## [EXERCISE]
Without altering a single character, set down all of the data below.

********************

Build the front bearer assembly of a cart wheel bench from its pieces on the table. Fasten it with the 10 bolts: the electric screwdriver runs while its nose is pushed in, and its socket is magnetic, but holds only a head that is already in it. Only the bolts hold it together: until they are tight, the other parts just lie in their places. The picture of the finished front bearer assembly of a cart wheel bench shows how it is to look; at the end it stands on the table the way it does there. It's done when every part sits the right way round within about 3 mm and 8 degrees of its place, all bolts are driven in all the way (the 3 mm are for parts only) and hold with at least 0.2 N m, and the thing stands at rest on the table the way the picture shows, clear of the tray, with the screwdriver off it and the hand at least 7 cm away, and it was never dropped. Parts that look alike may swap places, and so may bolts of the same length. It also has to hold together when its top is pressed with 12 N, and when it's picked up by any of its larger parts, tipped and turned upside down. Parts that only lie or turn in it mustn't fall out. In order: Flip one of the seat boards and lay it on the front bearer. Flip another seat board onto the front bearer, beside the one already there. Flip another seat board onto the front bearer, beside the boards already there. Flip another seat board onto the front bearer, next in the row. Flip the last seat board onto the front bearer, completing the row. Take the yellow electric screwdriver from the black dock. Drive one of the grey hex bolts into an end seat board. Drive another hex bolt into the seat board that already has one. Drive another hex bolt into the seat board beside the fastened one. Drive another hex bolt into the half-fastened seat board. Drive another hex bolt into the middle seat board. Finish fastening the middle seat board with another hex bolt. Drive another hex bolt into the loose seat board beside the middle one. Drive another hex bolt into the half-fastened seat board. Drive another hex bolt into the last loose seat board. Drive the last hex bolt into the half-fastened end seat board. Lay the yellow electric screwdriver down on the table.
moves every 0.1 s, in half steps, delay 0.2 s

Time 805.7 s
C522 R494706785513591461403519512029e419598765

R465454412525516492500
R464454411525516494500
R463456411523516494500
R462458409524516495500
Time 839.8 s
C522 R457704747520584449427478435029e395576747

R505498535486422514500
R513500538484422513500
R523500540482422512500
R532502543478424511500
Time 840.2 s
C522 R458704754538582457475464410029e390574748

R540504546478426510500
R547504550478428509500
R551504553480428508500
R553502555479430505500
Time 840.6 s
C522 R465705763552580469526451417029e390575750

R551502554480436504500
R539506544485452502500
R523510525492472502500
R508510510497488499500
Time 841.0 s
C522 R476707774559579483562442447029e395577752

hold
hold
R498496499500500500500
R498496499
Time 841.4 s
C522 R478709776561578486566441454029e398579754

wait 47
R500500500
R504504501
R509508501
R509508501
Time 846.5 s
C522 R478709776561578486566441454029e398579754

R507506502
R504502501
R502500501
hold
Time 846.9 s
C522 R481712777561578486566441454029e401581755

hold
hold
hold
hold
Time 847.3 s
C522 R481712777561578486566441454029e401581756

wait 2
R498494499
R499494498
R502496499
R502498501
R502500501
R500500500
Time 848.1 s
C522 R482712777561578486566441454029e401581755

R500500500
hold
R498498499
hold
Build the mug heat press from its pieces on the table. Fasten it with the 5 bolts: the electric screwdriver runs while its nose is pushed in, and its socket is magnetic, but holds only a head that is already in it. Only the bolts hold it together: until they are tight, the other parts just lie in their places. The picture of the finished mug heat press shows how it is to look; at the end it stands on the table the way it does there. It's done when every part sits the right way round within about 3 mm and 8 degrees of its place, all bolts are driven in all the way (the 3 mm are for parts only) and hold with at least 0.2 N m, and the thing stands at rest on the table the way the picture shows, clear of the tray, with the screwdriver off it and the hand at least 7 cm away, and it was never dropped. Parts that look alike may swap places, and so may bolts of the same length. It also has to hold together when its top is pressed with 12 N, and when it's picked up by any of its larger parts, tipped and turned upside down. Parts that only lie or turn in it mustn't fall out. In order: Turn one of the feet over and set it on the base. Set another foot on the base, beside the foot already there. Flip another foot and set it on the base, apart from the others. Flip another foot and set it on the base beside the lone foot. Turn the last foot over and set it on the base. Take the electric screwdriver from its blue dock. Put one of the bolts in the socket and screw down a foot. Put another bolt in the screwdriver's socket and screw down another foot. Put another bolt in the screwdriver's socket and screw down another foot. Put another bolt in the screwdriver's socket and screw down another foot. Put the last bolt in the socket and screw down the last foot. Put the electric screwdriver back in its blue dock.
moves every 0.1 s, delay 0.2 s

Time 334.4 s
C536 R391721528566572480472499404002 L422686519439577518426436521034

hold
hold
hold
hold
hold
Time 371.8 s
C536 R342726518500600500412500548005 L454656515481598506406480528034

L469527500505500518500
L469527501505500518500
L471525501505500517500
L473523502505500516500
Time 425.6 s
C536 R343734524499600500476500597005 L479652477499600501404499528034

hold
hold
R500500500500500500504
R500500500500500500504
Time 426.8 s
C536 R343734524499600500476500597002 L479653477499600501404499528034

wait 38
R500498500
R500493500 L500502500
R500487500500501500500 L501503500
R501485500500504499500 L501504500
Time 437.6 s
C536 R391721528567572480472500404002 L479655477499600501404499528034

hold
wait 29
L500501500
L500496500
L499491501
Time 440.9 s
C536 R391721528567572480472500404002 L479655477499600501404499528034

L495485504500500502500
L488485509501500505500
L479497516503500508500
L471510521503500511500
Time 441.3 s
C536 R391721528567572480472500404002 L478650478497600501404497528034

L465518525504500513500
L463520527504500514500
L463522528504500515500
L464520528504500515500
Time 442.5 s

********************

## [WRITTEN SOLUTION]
Build the front bearer assembly of a cart wheel bench from its pieces on the table. Fasten it with the 10 bolts: the electric screwdriver runs while its nose is pushed in, and its socket is magnetic, but holds only a head that is already in it. Only the bolts hold it together: until they are tight, the other parts just lie in their places. The picture of the finished front bearer assembly of a cart wheel bench shows how it is to look; at the end it stands on the table the way it does there. It's done when every part sits the right way round within about 3 mm and 8 degrees of its place, all bolts are driven in all the way (the 3 mm are for parts only) and hold with at least 0.2 N m, and the thing stands at rest on the table the way the picture shows, clear of the tray, with the screwdriver off it and the hand at least 7 cm away, and it was never dropped. Parts that look alike may swap places, and so may bolts of the same length. It also has to hold together when its top is pressed with 12 N, and when it's picked up by any of its larger parts, tipped and turned upside down. Parts that only lie or turn in it mustn't fall out. In order: Flip one of the seat boards and lay it on the front bearer. Flip another seat board onto the front bearer, beside the one already there. Flip another seat board onto the front bearer, beside the boards already there. Flip another seat board onto the front bearer, next in the row. Flip the last seat board onto the front bearer, completing the row. Take the yellow electric screwdriver from the black dock. Drive one of the grey hex bolts into an end seat board. Drive another hex bolt into the seat board that already has one. Drive another hex bolt into the seat board beside the fastened one. Drive another hex bolt into the half-fastened seat board. Drive another hex bolt into the middle seat board. Finish fastening the middle seat board with another hex bolt. Drive another hex bolt into the loose seat board beside the middle one. Drive another hex bolt into the half-fastened seat board. Drive another hex bolt into the last loose seat board. Drive the last hex bolt into the half-fastened end seat board. Lay the yellow electric screwdriver down on the table.
moves every 0.1 s, in half steps, delay 0.2 s

Time 805.7 s
C522 R494706785513591461403519512029e419598765

R465454412525516492500
R464454411525516494500
R463456411523516494500
R462458409524516495500
Time 839.8 s
C522 R457704747520584449427478435029e395576747

R505498535486422514500
R513500538484422513500
R523500540482422512500
R532502543478424511500
Time 840.2 s
C522 R458704754538582457475464410029e390574748

R540504546478426510500
R547504550478428509500
R551504553480428508500
R553502555479430505500
Time 840.6 s
C522 R465705763552580469526451417029e390575750

R551502554480436504500
R539506544485452502500
R523510525492472502500
R508510510497488499500
Time 841.0 s
C522 R476707774559579483562442447029e395577752

hold
hold
R498496499500500500500
R498496499
Time 841.4 s
C522 R478709776561578486566441454029e398579754

wait 47
R500500500
R504504501
R509508501
R509508501
Time 846.5 s
C522 R478709776561578486566441454029e398579754

R507506502
R504502501
R502500501
hold
Time 846.9 s
C522 R481712777561578486566441454029e401581755

hold
hold
hold
hold
Time 847.3 s
C522 R481712777561578486566441454029e401581756

wait 2
R498494499
R499494498
R502496499
R502498501
R502500501
R500500500
Time 848.1 s
C522 R482712777561578486566441454029e401581755

R500500500
hold
R498498499
hold
Build the mug heat press from its pieces on the table. Fasten it with the 5 bolts: the electric screwdriver runs while its nose is pushed in, and its socket is magnetic, but holds only a head that is already in it. Only the bolts hold it together: until they are tight, the other parts just lie in their places. The picture of the finished mug heat press shows how it is to look; at the end it stands on the table the way it does there. It's done when every part sits the right way round within about 3 mm and 8 degrees of its place, all bolts are driven in all the way (the 3 mm are for parts only) and hold with at least 0.2 N m, and the thing stands at rest on the table the way the picture shows, clear of the tray, with the screwdriver off it and the hand at least 7 cm away, and it was never dropped. Parts that look alike may swap places, and so may bolts of the same length. It also has to hold together when its top is pressed with 12 N, and when it's picked up by any of its larger parts, tipped and turned upside down. Parts that only lie or turn in it mustn't fall out. In order: Turn one of the feet over and set it on the base. Set another foot on the base, beside the foot already there. Flip another foot and set it on the base, apart from the others. Flip another foot and set it on the base beside the lone foot. Turn the last foot over and set it on the base. Take the electric screwdriver from its blue dock. Put one of the bolts in the socket and screw down a foot. Put another bolt in the screwdriver's socket and screw down another foot. Put another bolt in the screwdriver's socket and screw down another foot. Put another bolt in the screwdriver's socket and screw down another foot. Put the last bolt in the socket and screw down the last foot. Put the electric screwdriver back in its blue dock.
moves every 0.1 s, delay 0.2 s

Time 334.4 s
C536 R391721528566572480472499404002 L422686519439577518426436521034

hold
hold
hold
hold
hold
Time 371.8 s
C536 R342726518500600500412500548005 L454656515481598506406480528034

L469527500505500518500
L469527501505500518500
L471525501505500517500
L473523502505500516500
Time 425.6 s
C536 R343734524499600500476500597005 L479652477499600501404499528034

hold
hold
R500500500500500500504
R500500500500500500504
Time 426.8 s
C536 R343734524499600500476500597002 L479653477499600501404499528034

wait 38
R500498500
R500493500 L500502500
R500487500500501500500 L501503500
R501485500500504499500 L501504500
Time 437.6 s
C536 R391721528567572480472500404002 L479655477499600501404499528034

hold
wait 29
L500501500
L500496500
L499491501
Time 440.9 s
C536 R391721528567572480472500404002 L479655477499600501404499528034

L495485504500500502500
L488485509501500505500
L479497516503500508500
L471510521503500511500
Time 441.3 s
C536 R391721528567572480472500404002 L478650478497600501404497528034

L465518525504500513500
L463520527504500514500
L463522528504500515500
L464520528504500515500
Time 442.5 s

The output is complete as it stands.